Sliping the laplacian in the sense of distributions

Question

Let $B(r)$ designate the open ball in $\mathbb{R}^{n}$, centered at the origin, $f$ a $C^{\infty}$ and $\phi$ a test function with compact support in $B(R)$. If I take the integral of $f\Delta \phi$ on $B(R)\setminus B(r)$, ($0<r<R$), can I steel slip the laplacina over $f$, i.e., $$\int_{B(R)\setminus B(r)}f(x)\Delta\phi(x)dx=\int_{B(R)\setminus B(r)}\Delta f(x)\phi(x)dx?$$ It seems to me that the answer should be no, because the derivatives of these functions on the boundary of $B(r)$ are not zero and so Green's identity (theorem) doesn't work as we wished.
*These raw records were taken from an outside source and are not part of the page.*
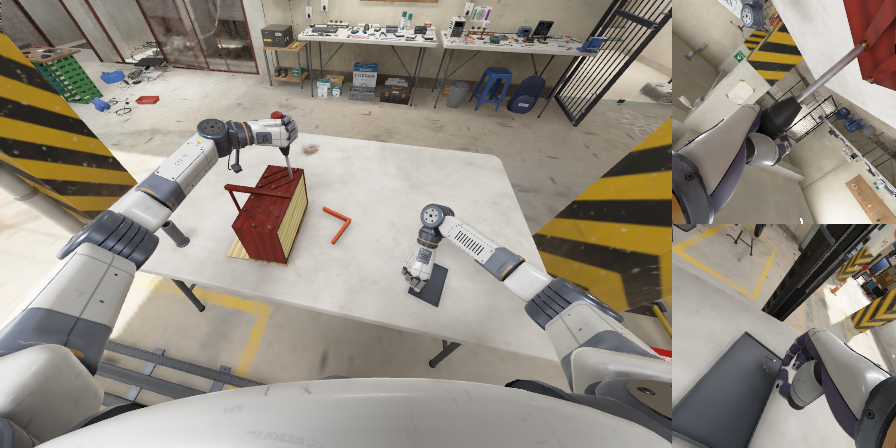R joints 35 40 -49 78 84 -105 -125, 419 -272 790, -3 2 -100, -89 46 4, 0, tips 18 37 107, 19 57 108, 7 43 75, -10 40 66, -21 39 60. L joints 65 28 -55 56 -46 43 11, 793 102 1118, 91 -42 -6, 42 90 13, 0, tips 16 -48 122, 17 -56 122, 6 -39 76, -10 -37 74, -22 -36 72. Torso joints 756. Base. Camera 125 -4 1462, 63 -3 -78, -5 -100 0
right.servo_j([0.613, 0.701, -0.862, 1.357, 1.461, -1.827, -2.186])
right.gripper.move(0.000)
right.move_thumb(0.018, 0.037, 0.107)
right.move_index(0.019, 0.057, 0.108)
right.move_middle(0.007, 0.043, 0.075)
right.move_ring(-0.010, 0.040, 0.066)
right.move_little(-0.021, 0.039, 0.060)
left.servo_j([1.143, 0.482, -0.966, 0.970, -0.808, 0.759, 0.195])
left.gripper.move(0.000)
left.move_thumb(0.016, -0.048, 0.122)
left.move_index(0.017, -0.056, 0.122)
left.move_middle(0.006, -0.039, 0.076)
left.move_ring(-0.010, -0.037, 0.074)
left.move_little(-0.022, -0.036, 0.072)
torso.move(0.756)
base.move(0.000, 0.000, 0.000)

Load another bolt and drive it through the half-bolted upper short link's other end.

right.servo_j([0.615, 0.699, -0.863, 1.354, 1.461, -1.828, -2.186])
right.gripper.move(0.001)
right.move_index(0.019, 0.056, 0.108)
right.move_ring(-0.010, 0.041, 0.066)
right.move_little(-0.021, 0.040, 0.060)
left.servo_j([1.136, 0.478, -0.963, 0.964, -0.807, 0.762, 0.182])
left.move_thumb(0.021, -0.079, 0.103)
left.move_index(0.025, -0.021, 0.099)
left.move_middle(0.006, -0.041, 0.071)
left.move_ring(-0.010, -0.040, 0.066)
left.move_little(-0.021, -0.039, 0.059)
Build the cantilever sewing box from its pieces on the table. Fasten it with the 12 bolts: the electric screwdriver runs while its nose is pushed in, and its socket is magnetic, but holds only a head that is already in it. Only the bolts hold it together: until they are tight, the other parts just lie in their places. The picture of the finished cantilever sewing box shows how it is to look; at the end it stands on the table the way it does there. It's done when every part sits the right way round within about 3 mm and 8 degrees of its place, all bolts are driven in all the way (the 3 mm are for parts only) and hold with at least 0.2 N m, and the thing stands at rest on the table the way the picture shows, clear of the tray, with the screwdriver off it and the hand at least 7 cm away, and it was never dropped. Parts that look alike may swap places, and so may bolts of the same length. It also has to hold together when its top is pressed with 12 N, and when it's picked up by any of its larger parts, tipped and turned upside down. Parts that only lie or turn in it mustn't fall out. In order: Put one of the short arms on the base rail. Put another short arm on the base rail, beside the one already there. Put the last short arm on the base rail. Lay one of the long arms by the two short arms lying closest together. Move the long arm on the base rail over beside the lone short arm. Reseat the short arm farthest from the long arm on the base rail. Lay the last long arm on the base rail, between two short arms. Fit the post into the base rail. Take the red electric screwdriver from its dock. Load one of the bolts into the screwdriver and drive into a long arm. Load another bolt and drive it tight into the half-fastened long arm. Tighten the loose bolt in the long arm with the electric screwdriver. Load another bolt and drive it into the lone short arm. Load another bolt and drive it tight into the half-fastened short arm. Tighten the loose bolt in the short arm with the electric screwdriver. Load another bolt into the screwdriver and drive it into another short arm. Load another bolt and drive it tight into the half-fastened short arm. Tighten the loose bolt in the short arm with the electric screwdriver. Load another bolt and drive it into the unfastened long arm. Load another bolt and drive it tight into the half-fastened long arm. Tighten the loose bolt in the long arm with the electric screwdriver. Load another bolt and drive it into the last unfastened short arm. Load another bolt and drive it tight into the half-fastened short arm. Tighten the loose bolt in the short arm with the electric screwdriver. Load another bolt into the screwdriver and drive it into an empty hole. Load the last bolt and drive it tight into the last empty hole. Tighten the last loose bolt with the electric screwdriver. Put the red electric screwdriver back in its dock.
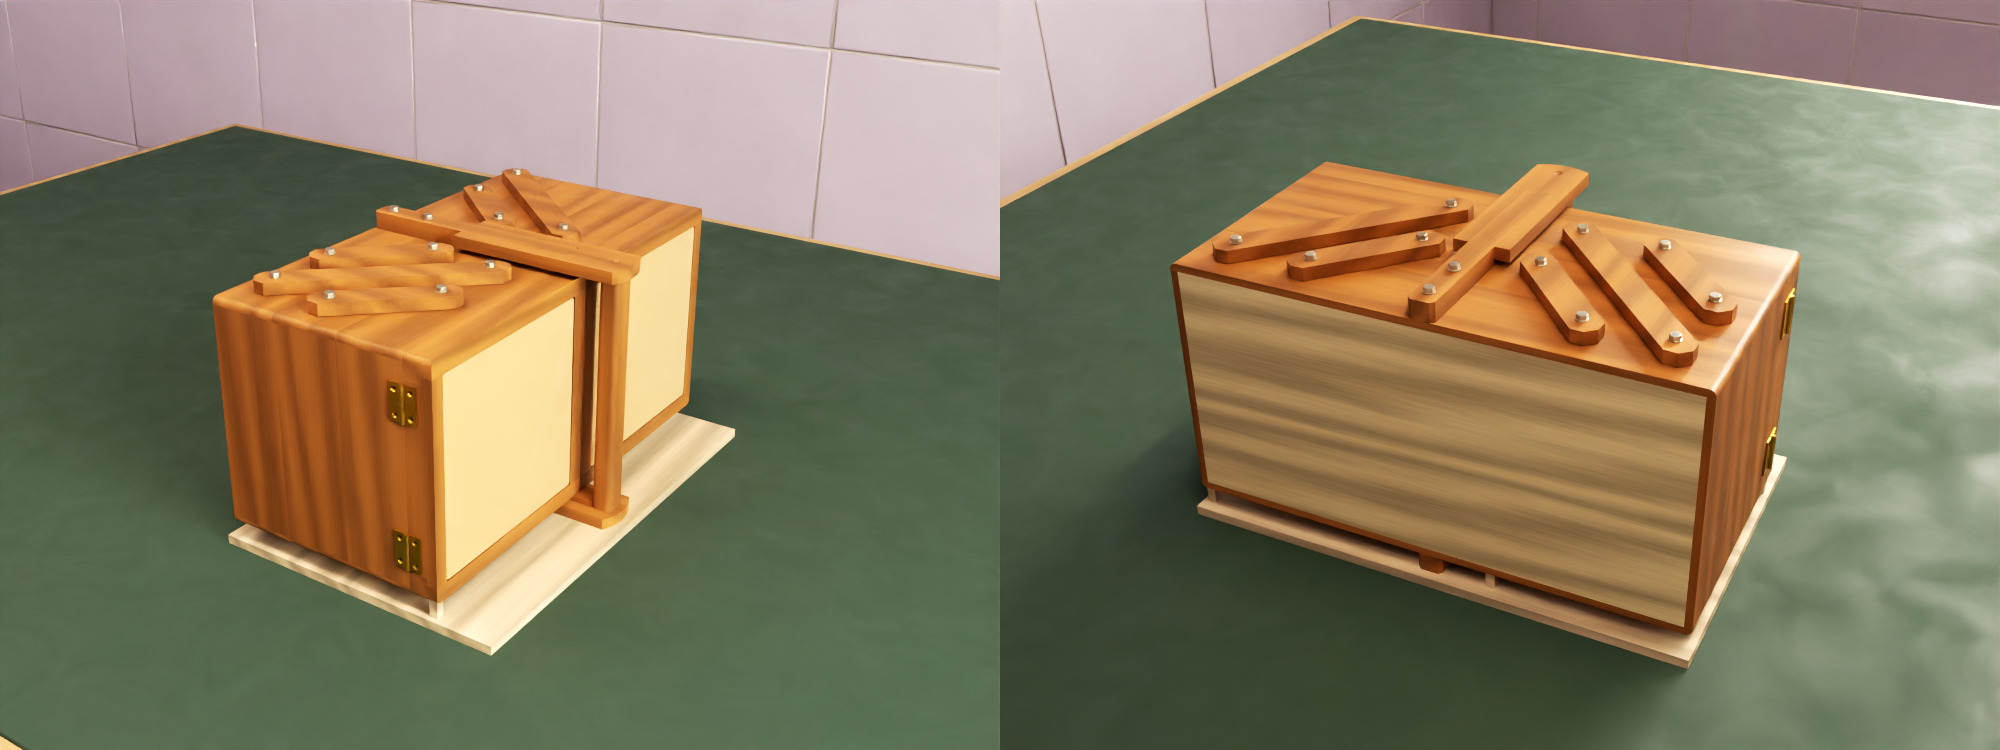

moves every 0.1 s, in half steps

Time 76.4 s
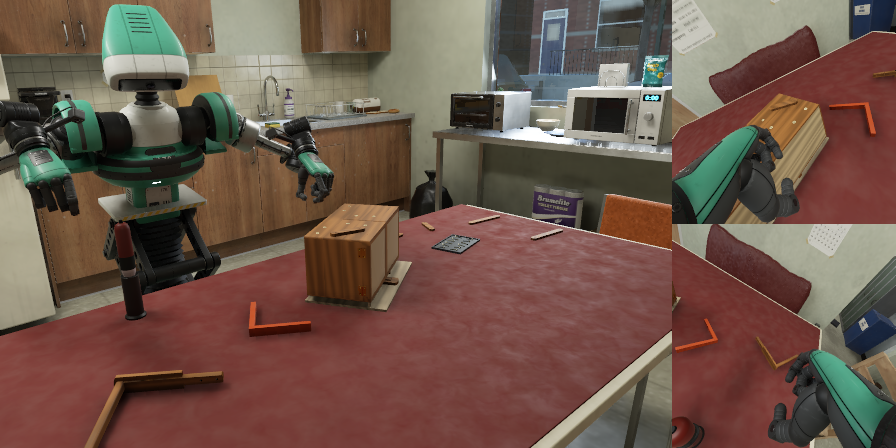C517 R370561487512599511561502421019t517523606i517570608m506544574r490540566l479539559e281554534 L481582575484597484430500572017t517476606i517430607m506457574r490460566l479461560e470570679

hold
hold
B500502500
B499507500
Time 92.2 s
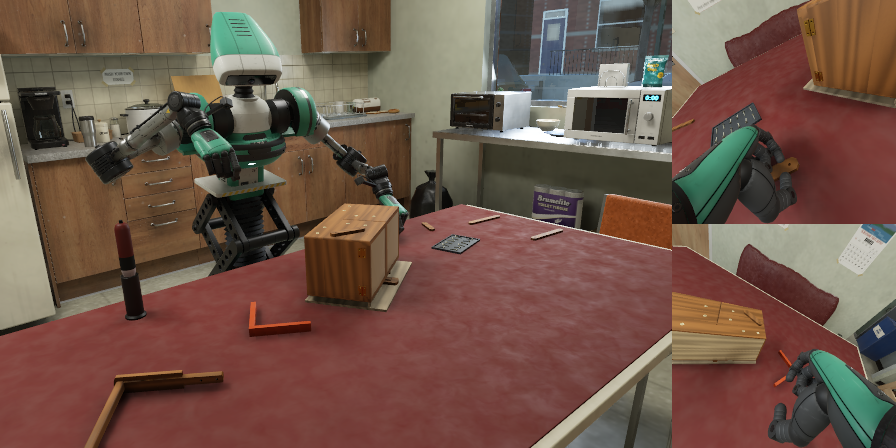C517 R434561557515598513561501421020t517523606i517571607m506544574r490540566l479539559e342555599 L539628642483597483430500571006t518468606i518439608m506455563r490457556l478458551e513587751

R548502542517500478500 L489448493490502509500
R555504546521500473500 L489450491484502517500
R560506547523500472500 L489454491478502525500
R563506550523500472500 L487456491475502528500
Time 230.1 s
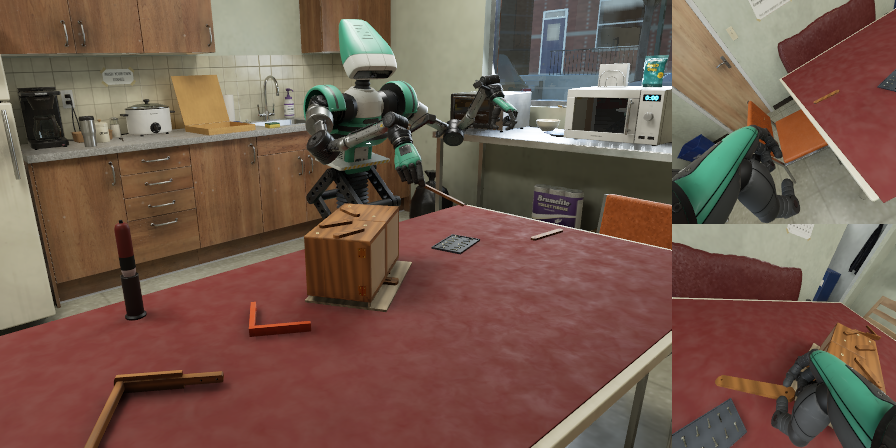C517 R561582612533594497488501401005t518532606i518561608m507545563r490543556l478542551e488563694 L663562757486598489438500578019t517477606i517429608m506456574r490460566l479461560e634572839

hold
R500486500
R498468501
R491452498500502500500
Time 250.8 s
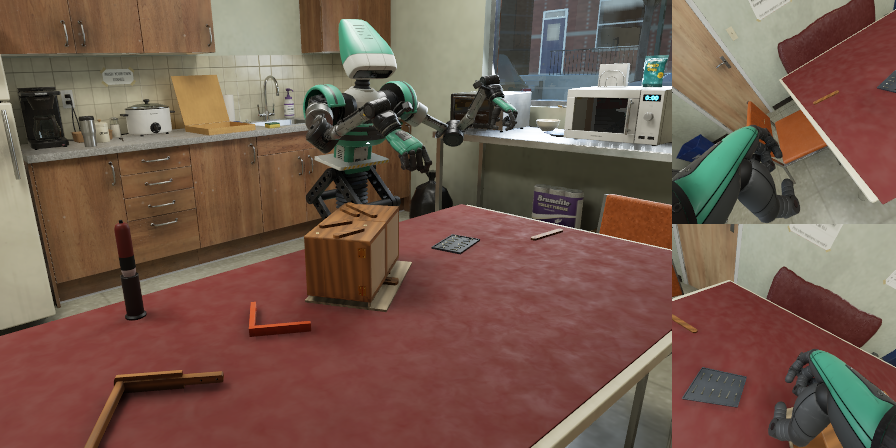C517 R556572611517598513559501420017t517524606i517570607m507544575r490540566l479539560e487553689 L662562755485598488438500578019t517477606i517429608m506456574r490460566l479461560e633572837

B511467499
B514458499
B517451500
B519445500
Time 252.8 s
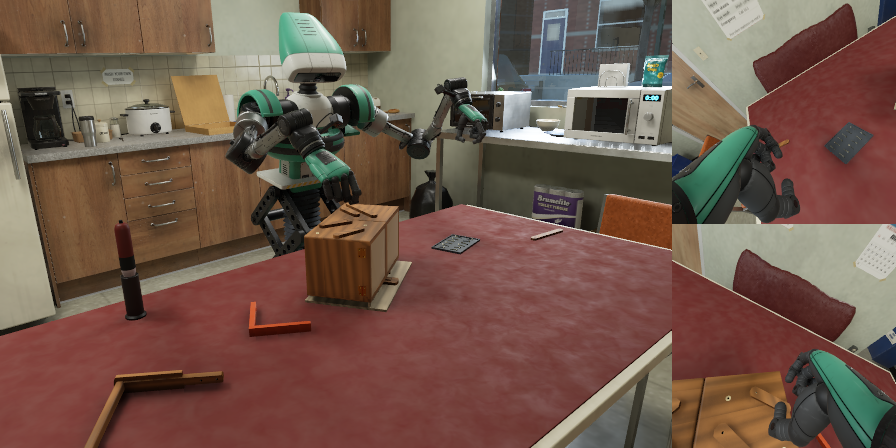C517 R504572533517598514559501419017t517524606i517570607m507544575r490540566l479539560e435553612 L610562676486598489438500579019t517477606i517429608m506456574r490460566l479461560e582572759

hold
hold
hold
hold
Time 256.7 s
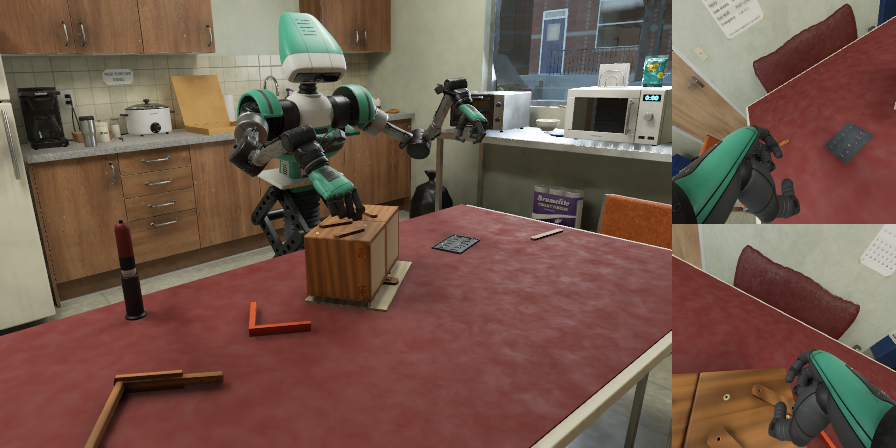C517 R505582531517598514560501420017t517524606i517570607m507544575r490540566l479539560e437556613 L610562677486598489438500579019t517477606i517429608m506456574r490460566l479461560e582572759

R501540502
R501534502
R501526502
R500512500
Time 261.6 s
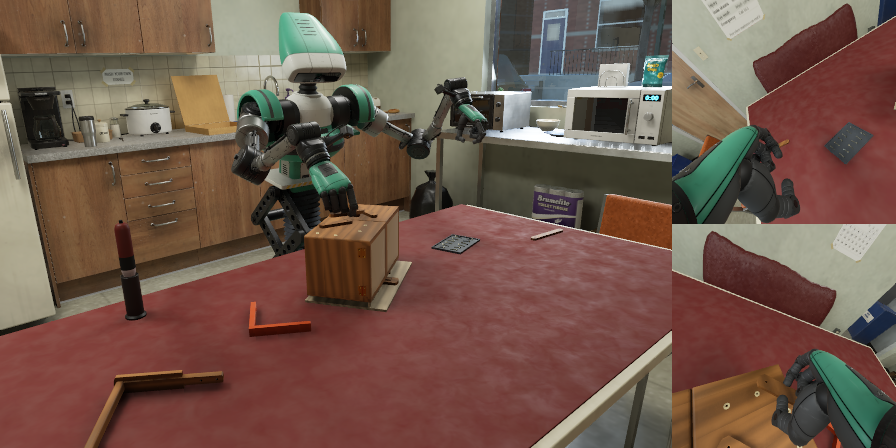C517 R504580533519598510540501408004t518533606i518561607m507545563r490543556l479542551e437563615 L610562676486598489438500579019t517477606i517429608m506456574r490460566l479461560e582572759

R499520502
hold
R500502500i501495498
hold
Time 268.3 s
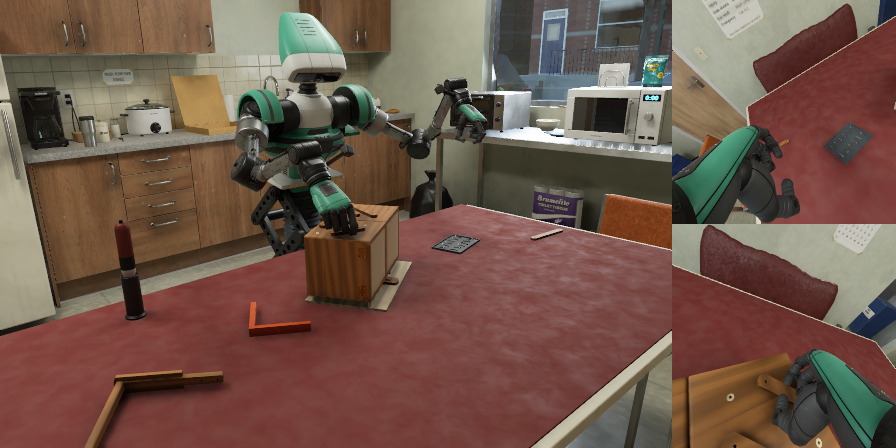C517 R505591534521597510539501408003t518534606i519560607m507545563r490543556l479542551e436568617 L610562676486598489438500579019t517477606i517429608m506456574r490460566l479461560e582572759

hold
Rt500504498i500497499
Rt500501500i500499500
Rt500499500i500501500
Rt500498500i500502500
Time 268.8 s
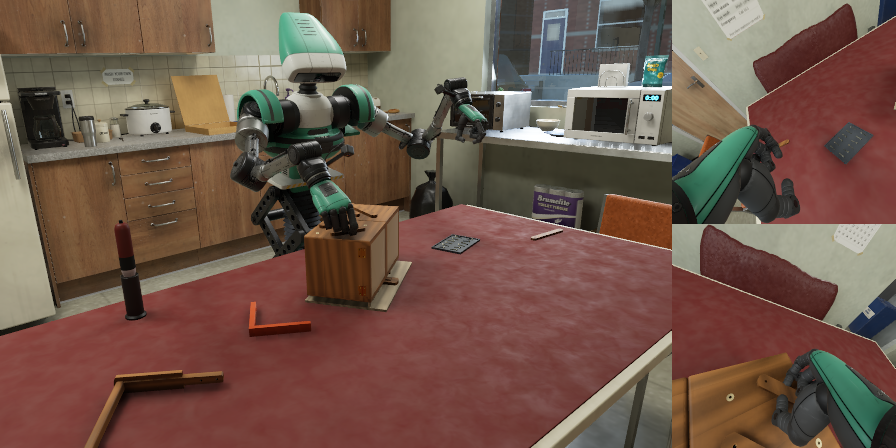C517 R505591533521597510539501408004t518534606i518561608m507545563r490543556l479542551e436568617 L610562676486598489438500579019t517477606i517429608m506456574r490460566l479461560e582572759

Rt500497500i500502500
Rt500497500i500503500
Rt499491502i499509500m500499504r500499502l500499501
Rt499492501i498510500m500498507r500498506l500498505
But is there a trick somewhere to make it work?? I badly need it!!!

Answer 1

HINT:

$$\begin{align} f\nabla^2\phi&=\nabla \cdot (f \nabla\phi)-\nabla f \cdot \nabla \phi\\\\ &=\nabla\cdot(f \nabla\phi-\phi\nabla f)+\phi\nabla^2 f \end{align}$$

The integral of the divergence term leads to a boundary integral term over $B(r)$ and $B(R)$.

Finally, let $r\to 0$ and $R\to \infty$.